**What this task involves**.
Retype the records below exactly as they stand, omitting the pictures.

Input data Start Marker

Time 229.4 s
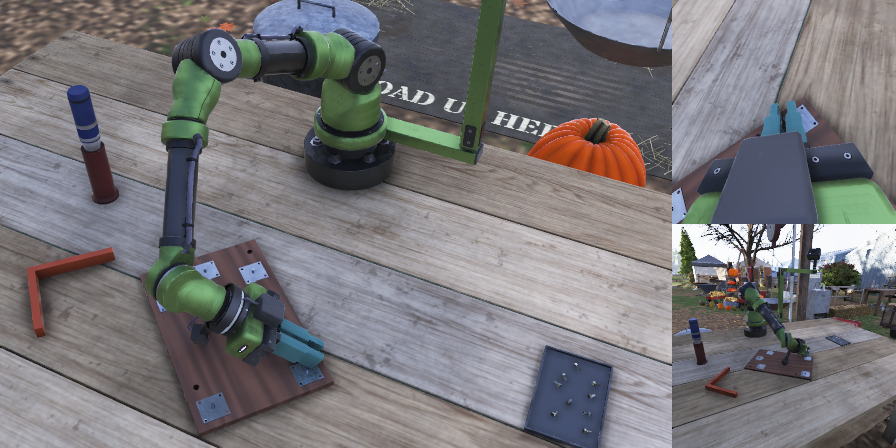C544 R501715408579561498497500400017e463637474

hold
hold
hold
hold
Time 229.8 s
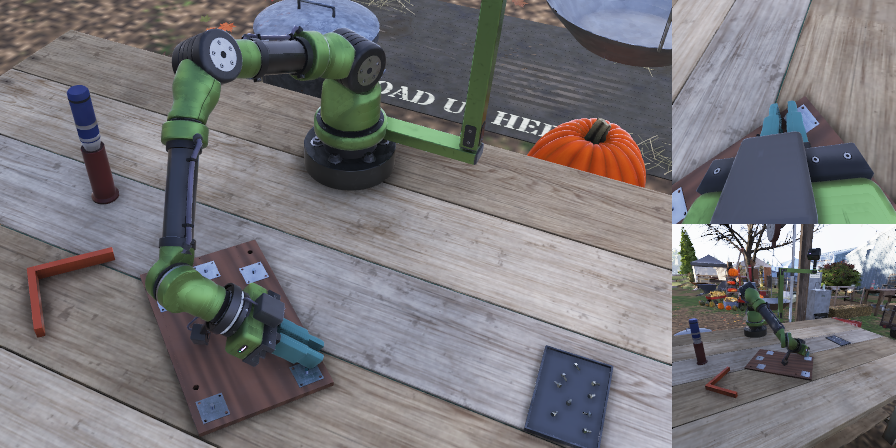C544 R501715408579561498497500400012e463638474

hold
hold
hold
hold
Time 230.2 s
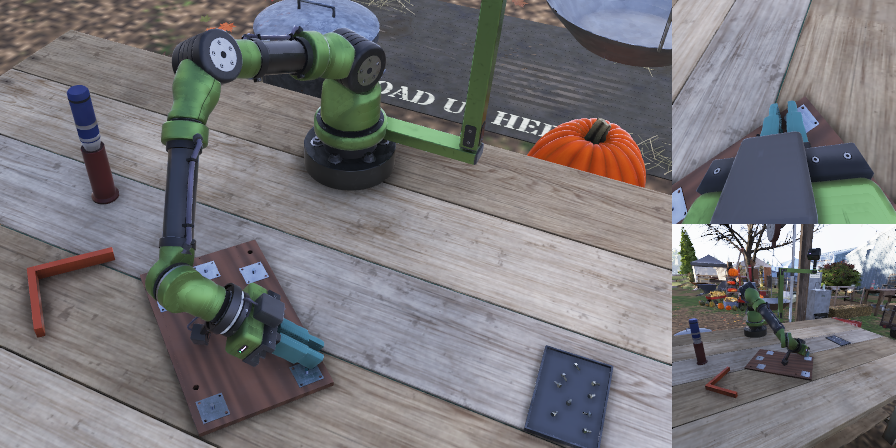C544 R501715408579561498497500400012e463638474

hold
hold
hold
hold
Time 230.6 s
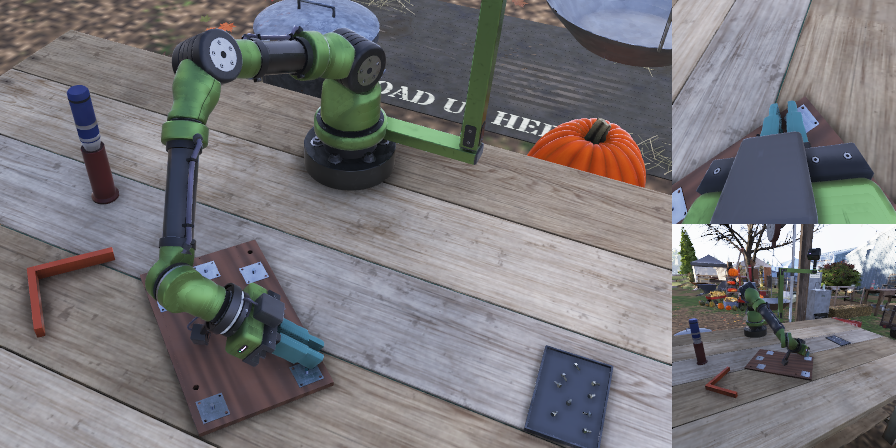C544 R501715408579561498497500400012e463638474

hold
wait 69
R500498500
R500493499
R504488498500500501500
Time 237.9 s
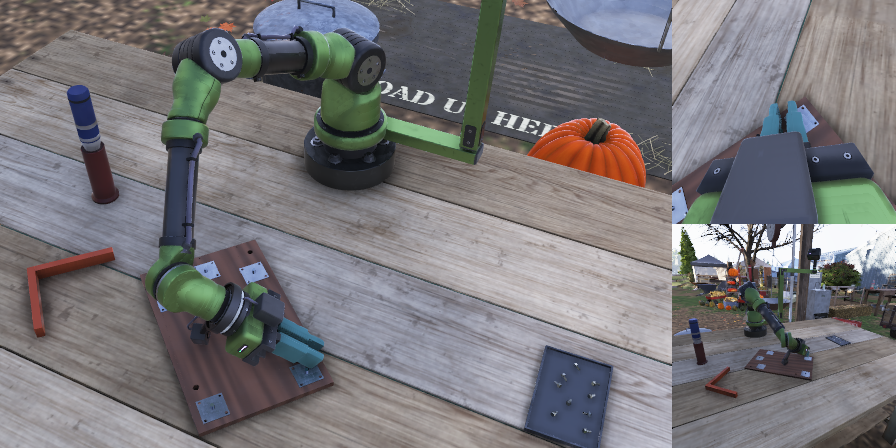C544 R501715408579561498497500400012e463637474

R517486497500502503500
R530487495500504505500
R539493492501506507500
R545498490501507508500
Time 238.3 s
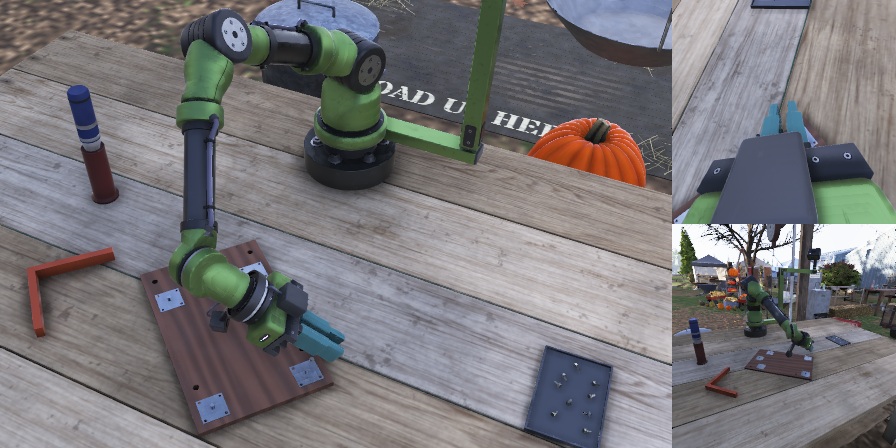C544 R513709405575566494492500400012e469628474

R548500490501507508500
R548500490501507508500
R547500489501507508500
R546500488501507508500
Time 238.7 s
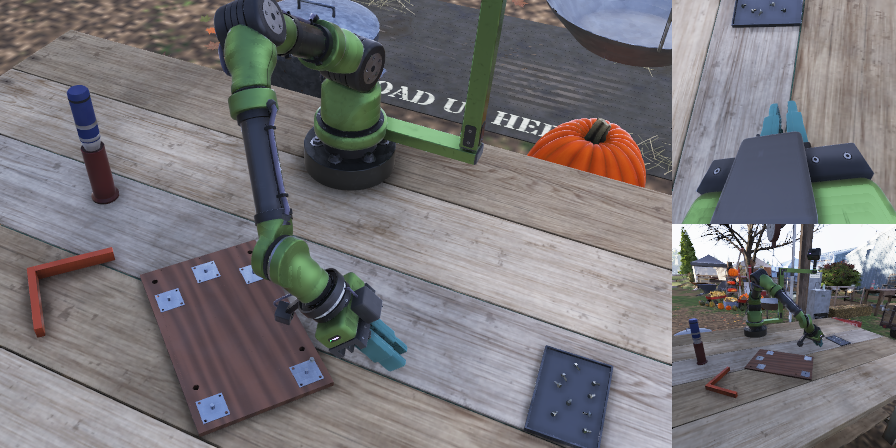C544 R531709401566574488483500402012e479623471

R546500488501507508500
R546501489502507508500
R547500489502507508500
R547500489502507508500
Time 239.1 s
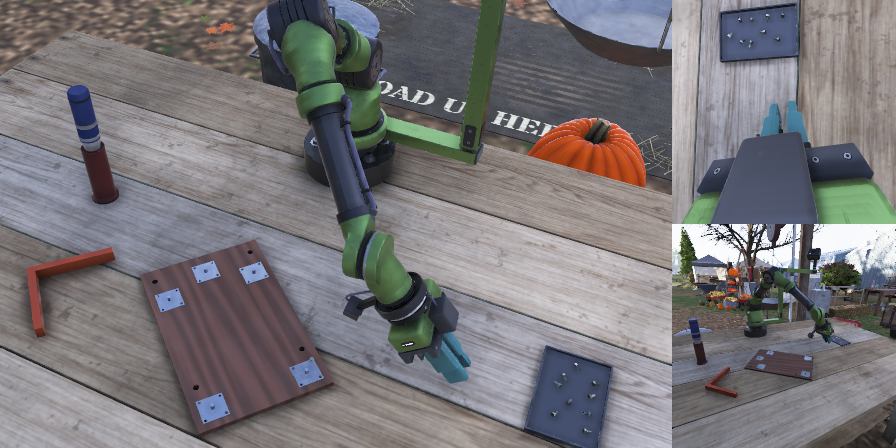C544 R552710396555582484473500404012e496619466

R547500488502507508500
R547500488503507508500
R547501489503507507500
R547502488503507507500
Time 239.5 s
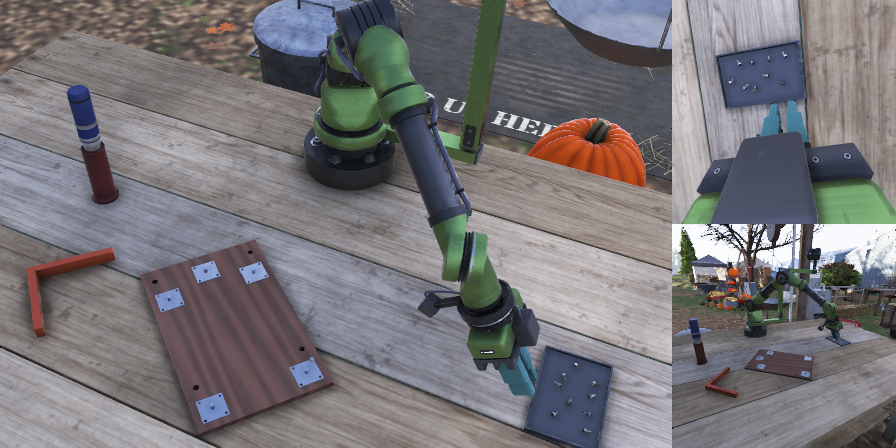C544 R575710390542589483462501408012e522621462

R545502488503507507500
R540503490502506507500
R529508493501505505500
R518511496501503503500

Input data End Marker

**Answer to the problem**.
Time 229.4 s
C544 R501715408579561498497500400017e463637474

hold
hold
hold
hold
Time 229.8 s
C544 R501715408579561498497500400012e463638474

hold
hold
hold
hold
Time 230.2 s
C544 R501715408579561498497500400012e463638474

hold
hold
hold
hold
Time 230.6 s
C544 R501715408579561498497500400012e463638474

hold
wait 69
R500498500
R500493499
R504488498500500501500
Time 237.9 s
C544 R501715408579561498497500400012e463637474

R517486497500502503500
R530487495500504505500
R539493492501506507500
R545498490501507508500
Time 238.3 s
C544 R513709405575566494492500400012e469628474

R548500490501507508500
R548500490501507508500
R547500489501507508500
R546500488501507508500
Time 238.7 s
C544 R531709401566574488483500402012e479623471

R546500488501507508500
R546501489502507508500
R547500489502507508500
R547500489502507508500
Time 239.1 s
C544 R552710396555582484473500404012e496619466

R547500488502507508500
R547500488503507508500
R547501489503507507500
R547502488503507507500
Time 239.5 s
C544 R575710390542589483462501408012e522621462

R545502488503507507500
R540503490502506507500
R529508493501505505500
R518511496501503503500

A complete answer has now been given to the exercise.